This is the supporting page for our paper FastDTW is approximate and Generally Slower than the Algorithm it Approximates.

Keywords: Dynamic time warping, time series analysis, similarity measures, and data mining.

Update (Jan. 25, 2021): Extended abstract accepted by 37th IEEE International Conference on Data Engineering (ICDE2021), TKDE Posters Track.

Update (Oct. 23, 2020): Accepted by IEEE Transactions on Knowledge and Data Engineering (TKDE), doi:10.1109/TKDE.2020.3033752.

@Article{Wu2020,
  author    = {Renjie Wu and Eamonn J. Keogh},
  journal   = {{IEEE} Transactions on Knowledge and Data Engineering},
  title     = {{FastDTW} is Approximate and Generally Slower Than the Algorithm it Approximates},
  year      = {2022},
  number    = {8},
  pages     = {3779--3785},
  volume    = {34},
  doi       = {10.1109/TKDE.2020.3033752},
  publisher = {Institute of Electrical and Electronics Engineers ({IEEE})},
}

Presentation at ICDE2021

Code

cDTW alone

The original cDTW code is written by Sara Alaee (my labmate) in C++. But to be fair with FastDTW (which is written in Java), we re-wrote Sara’s cDTW code in Java. Here we also provide a Python implementation.

  • C++: dtwupd.h, dtwupd.cpp. Requires at least C++ 11.
  • Java: DtwUpd.java. Requires at lease JDK 11.
  • Python: dtwupd.py. Written in Python 3.6.
  • MATLAB: dist = dtw(A, B, radius, 'squared'); Built-in function.

Java project

To compile the code, JDK 11 is required to be installed. The project is written with IntelliJ IDEA Ultimate 2019.3.

This zip file ships with FastDTW-modified-1.1.0.jar, so you don’t have to download it separately.

MATLAB helpers

All MATLAB helper scripts are written with MATLAB R2018b.

  • Helper scripts: Helpers-v1.zip. SHA1: 3ed45abab4a50f7e901b0e76ece75976a997df41

Pre-compiled jar file

Although it should be fine to run them with JRE 1.8 (we didn’t test it), we highly recommend you use at least JRE 11.

Data

Case A: Short N and Narrow W

  • UWaveGestureLibraryAll dataset to produce Fig. 1 can be found in UCR Archive1.

  • DataSummary.csv to produce Fig. 2 can be downloaded from here (also from UCR Archive1).

Case B: Long N and Narrow W

The two random walks of length 24,000 is generated from MATLAB script RandomWalkGenerator.m (which can be found in section Code: MATLAB helpers). The function signature is RandomWalkGenerator(length, amount, outputDir, separateFile).

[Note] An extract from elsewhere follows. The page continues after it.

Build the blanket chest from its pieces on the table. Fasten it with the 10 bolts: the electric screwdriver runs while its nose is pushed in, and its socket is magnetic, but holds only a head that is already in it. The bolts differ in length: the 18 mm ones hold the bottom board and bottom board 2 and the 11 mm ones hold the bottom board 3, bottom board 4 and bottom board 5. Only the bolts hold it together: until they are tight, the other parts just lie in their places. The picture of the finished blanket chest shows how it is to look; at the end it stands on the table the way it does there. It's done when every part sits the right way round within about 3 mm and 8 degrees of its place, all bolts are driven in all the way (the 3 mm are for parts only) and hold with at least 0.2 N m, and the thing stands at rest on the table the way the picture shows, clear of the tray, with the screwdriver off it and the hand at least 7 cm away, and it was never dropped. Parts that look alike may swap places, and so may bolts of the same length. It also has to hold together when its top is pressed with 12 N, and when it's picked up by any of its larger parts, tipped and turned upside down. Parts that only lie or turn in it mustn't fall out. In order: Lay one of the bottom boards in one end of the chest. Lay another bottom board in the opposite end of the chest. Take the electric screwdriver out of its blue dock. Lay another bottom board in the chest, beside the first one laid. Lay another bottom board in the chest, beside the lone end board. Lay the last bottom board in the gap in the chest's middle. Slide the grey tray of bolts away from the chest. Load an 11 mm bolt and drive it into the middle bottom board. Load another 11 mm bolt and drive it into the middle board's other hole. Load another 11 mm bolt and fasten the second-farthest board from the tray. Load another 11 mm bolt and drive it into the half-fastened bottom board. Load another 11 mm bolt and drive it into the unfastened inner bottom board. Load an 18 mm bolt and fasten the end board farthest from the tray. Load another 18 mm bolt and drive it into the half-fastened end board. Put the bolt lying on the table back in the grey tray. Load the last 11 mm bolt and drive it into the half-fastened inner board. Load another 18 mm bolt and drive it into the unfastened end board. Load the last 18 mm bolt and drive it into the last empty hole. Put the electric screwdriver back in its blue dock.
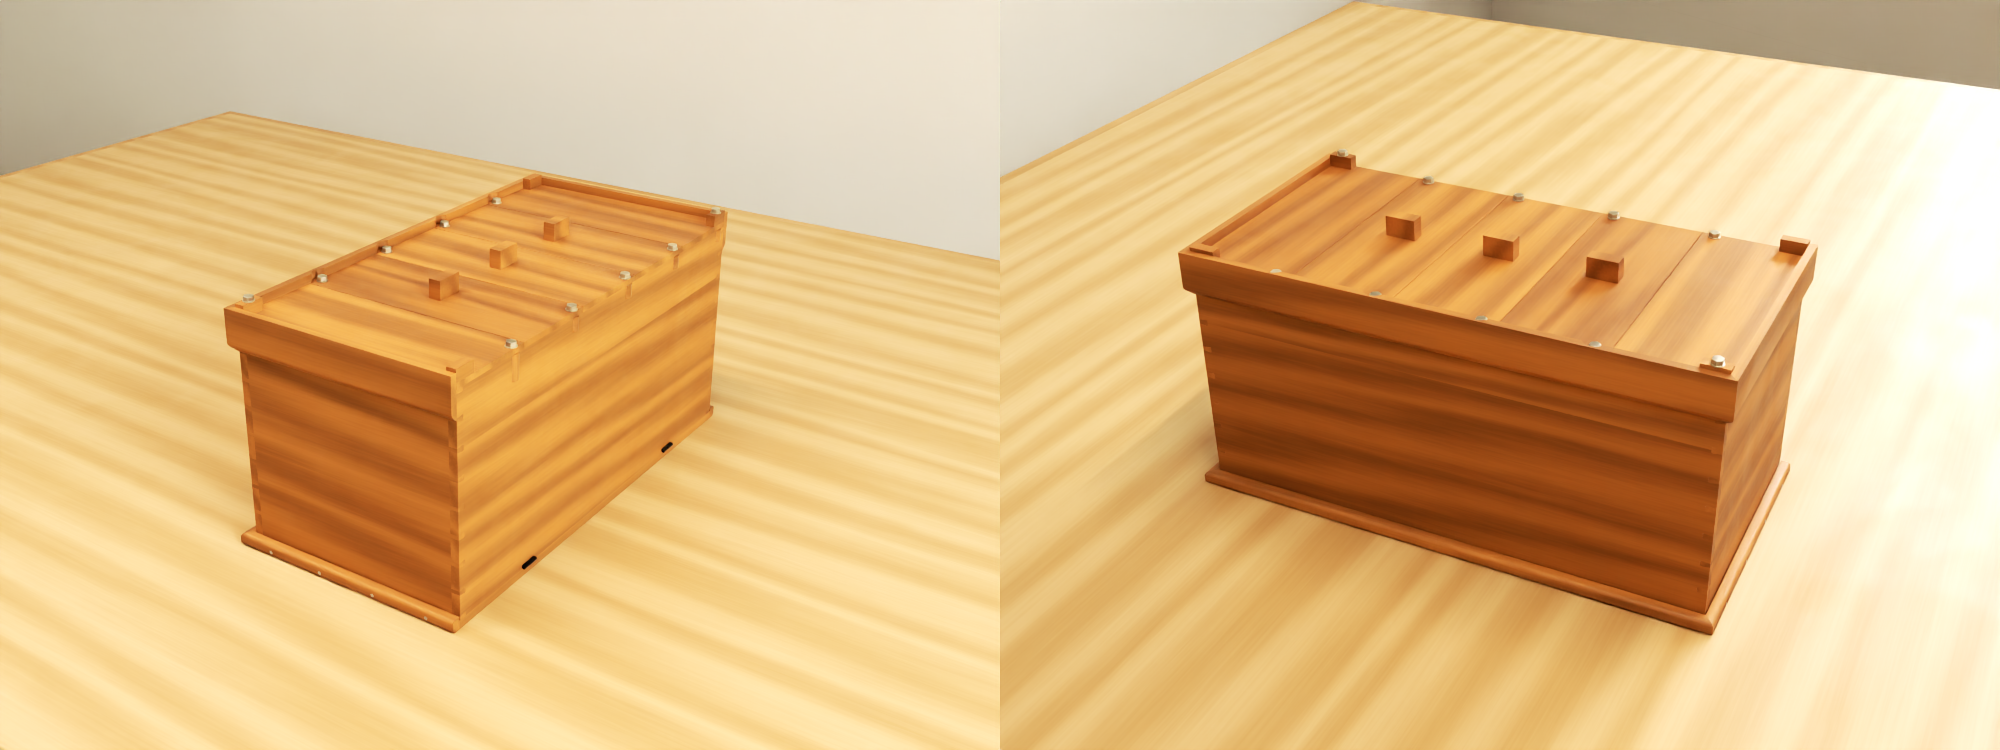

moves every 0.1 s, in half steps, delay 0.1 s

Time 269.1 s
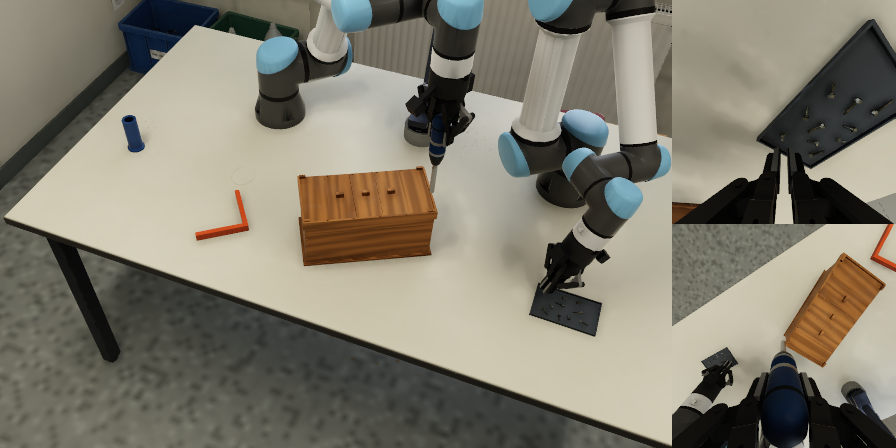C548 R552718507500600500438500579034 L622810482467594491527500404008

The length is the length of generated random walk, amount is number of random walks to be generated, outputDir determines where the files will be stored, and separateFile is whether generated random walks should be stored in a single file or multiple files.

For Case B, we use

RandomWalkGenerator(24000, 2, "/path/to/case-b-dir/", 1)

to generate the data. You can also get them from

  • Pre-generated random walk 1 of length 24,000: case-b-1.tsv.
  • Pre-generated random walk 2 of length 24,000: case-b-2.tsv.

Case C: Short N and Wide W

For Case C, we use 1,000 random walks of length 450 to represent random electrical power demand. In Fig. 4, we use

RandomWalkGenerator(450, 1000, "/path/to/case-c-dir/", 0)

to generate the data. The pre-generated data.tsv can be found below.

Case D: Long N and Wide W

The artificial “Fall over anytime within L seconds of hearing the beep” dataset is generated from MATLAB script GenerateSyntheticFallsPairs.m (which can be found in section Code: MATLAB helpers). The function signature is GenerateSyntheticFallsPairs(outputPath, startL, endL).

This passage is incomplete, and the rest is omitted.